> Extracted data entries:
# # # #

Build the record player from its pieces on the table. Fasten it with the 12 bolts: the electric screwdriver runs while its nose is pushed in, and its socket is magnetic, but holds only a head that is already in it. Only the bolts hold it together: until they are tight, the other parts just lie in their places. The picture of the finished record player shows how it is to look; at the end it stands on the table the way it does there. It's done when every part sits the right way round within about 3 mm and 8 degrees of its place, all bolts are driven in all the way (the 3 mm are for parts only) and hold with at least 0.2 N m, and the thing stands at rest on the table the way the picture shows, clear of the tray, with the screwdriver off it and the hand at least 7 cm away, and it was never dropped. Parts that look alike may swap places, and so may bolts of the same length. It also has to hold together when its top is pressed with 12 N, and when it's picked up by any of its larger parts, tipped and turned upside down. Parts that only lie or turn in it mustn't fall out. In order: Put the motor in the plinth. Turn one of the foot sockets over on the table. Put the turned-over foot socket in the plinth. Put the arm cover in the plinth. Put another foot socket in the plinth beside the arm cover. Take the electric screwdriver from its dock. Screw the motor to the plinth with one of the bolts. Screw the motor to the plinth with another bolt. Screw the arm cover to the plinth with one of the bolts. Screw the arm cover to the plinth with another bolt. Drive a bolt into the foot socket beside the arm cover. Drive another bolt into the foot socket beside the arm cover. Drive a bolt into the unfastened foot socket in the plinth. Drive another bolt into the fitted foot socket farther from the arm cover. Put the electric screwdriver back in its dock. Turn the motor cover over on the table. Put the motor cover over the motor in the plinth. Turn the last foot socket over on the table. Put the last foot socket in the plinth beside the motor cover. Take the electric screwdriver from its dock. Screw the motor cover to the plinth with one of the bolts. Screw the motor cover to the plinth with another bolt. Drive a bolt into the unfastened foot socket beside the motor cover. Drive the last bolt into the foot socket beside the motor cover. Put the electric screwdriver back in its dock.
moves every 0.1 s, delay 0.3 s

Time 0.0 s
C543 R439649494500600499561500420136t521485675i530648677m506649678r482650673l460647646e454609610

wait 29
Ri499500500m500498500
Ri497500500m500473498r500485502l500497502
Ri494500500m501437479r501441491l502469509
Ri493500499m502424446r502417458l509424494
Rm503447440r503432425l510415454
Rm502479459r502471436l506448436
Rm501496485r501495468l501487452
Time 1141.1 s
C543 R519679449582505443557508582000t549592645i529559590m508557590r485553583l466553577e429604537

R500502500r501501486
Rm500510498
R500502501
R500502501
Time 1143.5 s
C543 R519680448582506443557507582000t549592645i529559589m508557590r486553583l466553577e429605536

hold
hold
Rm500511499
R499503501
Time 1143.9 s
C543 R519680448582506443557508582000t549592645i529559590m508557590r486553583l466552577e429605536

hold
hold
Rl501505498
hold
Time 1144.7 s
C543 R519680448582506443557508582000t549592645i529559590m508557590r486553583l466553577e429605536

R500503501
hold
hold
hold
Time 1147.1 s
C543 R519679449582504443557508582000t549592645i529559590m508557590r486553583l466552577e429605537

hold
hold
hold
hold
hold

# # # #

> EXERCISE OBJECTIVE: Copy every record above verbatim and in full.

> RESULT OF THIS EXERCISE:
Build the record player from its pieces on the table. Fasten it with the 12 bolts: the electric screwdriver runs while its nose is pushed in, and its socket is magnetic, but holds only a head that is already in it. Only the bolts hold it together: until they are tight, the other parts just lie in their places. The picture of the finished record player shows how it is to look; at the end it stands on the table the way it does there. It's done when every part sits the right way round within about 3 mm and 8 degrees of its place, all bolts are driven in all the way (the 3 mm are for parts only) and hold with at least 0.2 N m, and the thing stands at rest on the table the way the picture shows, clear of the tray, with the screwdriver off it and the hand at least 7 cm away, and it was never dropped. Parts that look alike may swap places, and so may bolts of the same length. It also has to hold together when its top is pressed with 12 N, and when it's picked up by any of its larger parts, tipped and turned upside down. Parts that only lie or turn in it mustn't fall out. In order: Put the motor in the plinth. Turn one of the foot sockets over on the table. Put the turned-over foot socket in the plinth. Put the arm cover in the plinth. Put another foot socket in the plinth beside the arm cover. Take the electric screwdriver from its dock. Screw the motor to the plinth with one of the bolts. Screw the motor to the plinth with another bolt. Screw the arm cover to the plinth with one of the bolts. Screw the arm cover to the plinth with another bolt. Drive a bolt into the foot socket beside the arm cover. Drive another bolt into the foot socket beside the arm cover. Drive a bolt into the unfastened foot socket in the plinth. Drive another bolt into the fitted foot socket farther from the arm cover. Put the electric screwdriver back in its dock. Turn the motor cover over on the table. Put the motor cover over the motor in the plinth. Turn the last foot socket over on the table. Put the last foot socket in the plinth beside the motor cover. Take the electric screwdriver from its dock. Screw the motor cover to the plinth with one of the bolts. Screw the motor cover to the plinth with another bolt. Drive a bolt into the unfastened foot socket beside the motor cover. Drive the last bolt into the foot socket beside the motor cover. Put the electric screwdriver back in its dock.
moves every 0.1 s, delay 0.3 s

Time 0.0 s
C543 R439649494500600499561500420136t521485675i530648677m506649678r482650673l460647646e454609610

wait 29
Ri499500500m500498500
Ri497500500m500473498r500485502l500497502
Ri494500500m501437479r501441491l502469509
Ri493500499m502424446r502417458l509424494
Rm503447440r503432425l510415454
Rm502479459r502471436l506448436
Rm501496485r501495468l501487452
Time 1141.1 s
C543 R519679449582505443557508582000t549592645i529559590m508557590r485553583l466553577e429604537

R500502500r501501486
Rm500510498
R500502501
R500502501
Time 1143.5 s
C543 R519680448582506443557507582000t549592645i529559589m508557590r486553583l466553577e429605536

hold
hold
Rm500511499
R499503501
Time 1143.9 s
C543 R519680448582506443557508582000t549592645i529559590m508557590r486553583l466552577e429605536

hold
hold
Rl501505498
hold
Time 1144.7 s
C543 R519680448582506443557508582000t549592645i529559590m508557590r486553583l466553577e429605536

R500503501
hold
hold
hold
Time 1147.1 s
C543 R519679449582504443557508582000t549592645i529559590m508557590r486553583l466552577e429605537

hold
hold
hold
hold
hold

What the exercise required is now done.